The Union contends that the award is contrary to law because "the Arbitrator misapplied and misinterpreted an Agency rule which is contrary to the Government-[w]ide Regulations, when he found that he could not apply that past experience and denied the grievance." Exceptions at 1-2.
The Union argues that the Agency's regulation "authorizes 'highest previous rate' for recent and directly-related experience which will clearly and favorably impact performance in the new position." Id. at 2. The Union also argues that nothing in the Agency's regulation "requires a three (3) year limitation on directly related experience to the new duties." Id. (emphasis deleted).
The Union notes that Federal Personnel Manual (FPM) chapter 531, subchapter 2-4, a Government-wide regulation, "states the specific requirements for applying the 'highest previous rate'" and argues that this regulation does not require a 3-year bar. Id. at 2-3. The Union argues that "[t]he [G]overnment-wide regulation is the rule that should govern in applying the 'highest previous rate[.']" Id. at 3.
IV. Analysis and Conclusions
We conclude that the Union has failed to establish that the award is deficient.
Absent circumstances not relevant in this case, an arbitration award that conflicts with a governing agency rule or regulation will be found deficient under section 7122(a)(1) of the Statute. U.S. Department of the Treasury, Internal Revenue Service, Ogden Service Center, Ogden, Utah and National Treasury Employees Union, Chapter 67, 42 FLRA 1034, 1056 (1991) (citing U.S. Department of the Army, Fort Campbell District, Third Region, Fort Campbell, Kentucky and American Federation of Government Employees, Local 2022, 37 FLRA 186 (1990)).
We find that the Union has failed to establish that the Arbitrator's award conflicts with OAD P 5410.1. It is clear that the Union's interpretation of the Agency's regulation differs from that of the Arbitrator. The Arbitrator determined that, under the regulation, only credit for recent experience--that is, experience within the prior 3 years--can be used to grant the highest previous rate. The Union has not shown that the Arbitrator's interpretation conflicts with the Agency's regulation. Therefore, we find that the Union has not demonstrated that the Arbitrator's finding, that the grievant's experience was not recent because it was not gained within the prior 3 years, is inconsistent with the Agency's regulation. See, for example, U.S. Department of Veterans Affairs, Medical Center, Atlanta, Georgia and National Federation of Federal Employees, Local 2102, 44 FLRA 427, 433 (1992); U.S. Department of Defense, Dependent Schools and Overseas Education Association, 37 FLRA 226, 233 (1990), affirmed mem. sub nom. Hartmann v. FLRA, No. 90-2699 (D.D.C. Apr. 10, 1991).

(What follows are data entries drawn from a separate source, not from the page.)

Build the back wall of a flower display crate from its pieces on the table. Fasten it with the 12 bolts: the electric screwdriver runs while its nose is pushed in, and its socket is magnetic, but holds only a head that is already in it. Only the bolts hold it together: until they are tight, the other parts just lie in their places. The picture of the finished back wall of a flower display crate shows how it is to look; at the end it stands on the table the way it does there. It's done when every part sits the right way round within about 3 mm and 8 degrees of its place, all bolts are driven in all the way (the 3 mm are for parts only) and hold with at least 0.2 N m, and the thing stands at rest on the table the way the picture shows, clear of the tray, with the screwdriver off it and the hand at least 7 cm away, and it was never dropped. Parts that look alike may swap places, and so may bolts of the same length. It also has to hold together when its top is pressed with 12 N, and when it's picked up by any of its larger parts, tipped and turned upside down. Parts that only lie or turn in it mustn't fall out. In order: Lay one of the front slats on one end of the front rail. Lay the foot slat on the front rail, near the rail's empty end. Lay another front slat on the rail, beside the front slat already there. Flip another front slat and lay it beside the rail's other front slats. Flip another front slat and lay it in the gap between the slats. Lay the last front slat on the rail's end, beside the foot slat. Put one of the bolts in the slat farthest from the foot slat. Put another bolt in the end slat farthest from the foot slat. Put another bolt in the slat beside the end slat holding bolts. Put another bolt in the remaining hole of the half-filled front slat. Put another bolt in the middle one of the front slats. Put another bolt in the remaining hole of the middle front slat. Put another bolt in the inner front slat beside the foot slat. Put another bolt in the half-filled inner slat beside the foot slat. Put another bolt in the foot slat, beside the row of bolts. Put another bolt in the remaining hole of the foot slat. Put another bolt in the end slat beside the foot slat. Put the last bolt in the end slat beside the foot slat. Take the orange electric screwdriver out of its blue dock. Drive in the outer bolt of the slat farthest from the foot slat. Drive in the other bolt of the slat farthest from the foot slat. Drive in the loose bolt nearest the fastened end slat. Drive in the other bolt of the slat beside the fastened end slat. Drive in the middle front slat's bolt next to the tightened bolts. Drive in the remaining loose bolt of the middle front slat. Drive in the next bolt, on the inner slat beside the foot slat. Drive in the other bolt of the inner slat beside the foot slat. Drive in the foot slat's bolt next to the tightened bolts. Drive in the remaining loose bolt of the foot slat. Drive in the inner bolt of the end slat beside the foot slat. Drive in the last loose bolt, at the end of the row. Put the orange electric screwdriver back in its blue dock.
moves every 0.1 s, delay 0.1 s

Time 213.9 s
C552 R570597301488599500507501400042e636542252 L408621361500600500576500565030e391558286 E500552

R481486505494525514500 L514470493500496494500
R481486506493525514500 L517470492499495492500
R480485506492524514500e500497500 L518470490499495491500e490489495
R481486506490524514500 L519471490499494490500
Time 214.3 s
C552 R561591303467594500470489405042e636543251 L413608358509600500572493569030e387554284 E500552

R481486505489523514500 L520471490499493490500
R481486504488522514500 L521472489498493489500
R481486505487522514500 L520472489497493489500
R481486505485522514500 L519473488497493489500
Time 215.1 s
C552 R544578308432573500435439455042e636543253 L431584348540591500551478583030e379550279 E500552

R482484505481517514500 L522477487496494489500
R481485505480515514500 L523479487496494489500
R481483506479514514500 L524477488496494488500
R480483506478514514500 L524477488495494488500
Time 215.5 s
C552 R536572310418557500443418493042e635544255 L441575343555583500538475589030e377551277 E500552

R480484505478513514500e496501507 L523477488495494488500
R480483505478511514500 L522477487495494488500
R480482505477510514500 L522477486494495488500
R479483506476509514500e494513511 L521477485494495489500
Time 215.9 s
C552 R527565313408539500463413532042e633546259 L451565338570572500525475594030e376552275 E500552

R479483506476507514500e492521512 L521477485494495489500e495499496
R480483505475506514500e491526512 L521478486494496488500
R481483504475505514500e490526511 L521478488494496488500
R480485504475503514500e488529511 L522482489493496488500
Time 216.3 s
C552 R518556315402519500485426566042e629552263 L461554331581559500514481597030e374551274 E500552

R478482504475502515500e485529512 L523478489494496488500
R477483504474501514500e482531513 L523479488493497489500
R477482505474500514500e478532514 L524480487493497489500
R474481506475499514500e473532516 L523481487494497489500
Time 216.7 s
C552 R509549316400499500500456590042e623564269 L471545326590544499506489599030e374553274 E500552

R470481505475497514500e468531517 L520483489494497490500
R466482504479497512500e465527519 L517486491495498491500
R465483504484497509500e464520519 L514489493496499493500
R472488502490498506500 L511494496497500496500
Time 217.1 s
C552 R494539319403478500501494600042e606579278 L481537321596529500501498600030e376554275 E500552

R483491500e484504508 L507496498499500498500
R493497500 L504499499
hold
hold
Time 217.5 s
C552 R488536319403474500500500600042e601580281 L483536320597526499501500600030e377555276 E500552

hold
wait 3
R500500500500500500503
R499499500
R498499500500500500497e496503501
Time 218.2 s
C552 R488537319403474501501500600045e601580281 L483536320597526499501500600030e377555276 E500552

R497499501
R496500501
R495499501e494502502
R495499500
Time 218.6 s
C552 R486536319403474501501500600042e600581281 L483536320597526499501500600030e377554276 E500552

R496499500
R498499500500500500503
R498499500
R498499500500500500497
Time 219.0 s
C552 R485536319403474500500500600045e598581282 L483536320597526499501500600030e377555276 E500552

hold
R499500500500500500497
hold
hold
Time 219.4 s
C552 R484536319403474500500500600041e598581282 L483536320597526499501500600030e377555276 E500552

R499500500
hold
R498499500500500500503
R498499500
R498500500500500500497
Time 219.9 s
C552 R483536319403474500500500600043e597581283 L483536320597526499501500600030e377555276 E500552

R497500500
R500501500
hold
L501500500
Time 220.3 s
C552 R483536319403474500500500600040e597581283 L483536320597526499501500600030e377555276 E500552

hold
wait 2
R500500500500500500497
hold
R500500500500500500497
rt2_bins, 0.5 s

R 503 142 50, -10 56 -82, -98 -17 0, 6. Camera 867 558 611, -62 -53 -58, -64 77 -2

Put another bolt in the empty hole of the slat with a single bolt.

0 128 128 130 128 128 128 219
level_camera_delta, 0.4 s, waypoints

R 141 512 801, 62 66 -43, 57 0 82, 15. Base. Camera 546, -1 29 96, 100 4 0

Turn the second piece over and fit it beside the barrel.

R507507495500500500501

Furthermore, the Union fails to demonstrate that FPM chapter 531, subchapter 2-4 provides any basis for finding the award deficient. That provision states, in part, that "[w]hen an employee moves into a position by any means other than [a] new appointment, he/she may be paid at any rate for his/her grade which does not exceed his/her highest previous rate[.]" FPM chapter 531, subchapter 2-4a.
The Union has not established, and it is not apparent to us, that the provision requires an agency to pay an employee at the highest previous rate or that it precludes an agency from establishing time limits governing the applicability of the employee's previous experience. Accordingly, we find nothing in the award that establishes that the award is inconsistent with FPM chapter 531, subchapter 2-4.
Accordingly, we will deny the Union's exceptions.
The Union's exceptions are denied.
(If blank, the decision does not have footnotes.)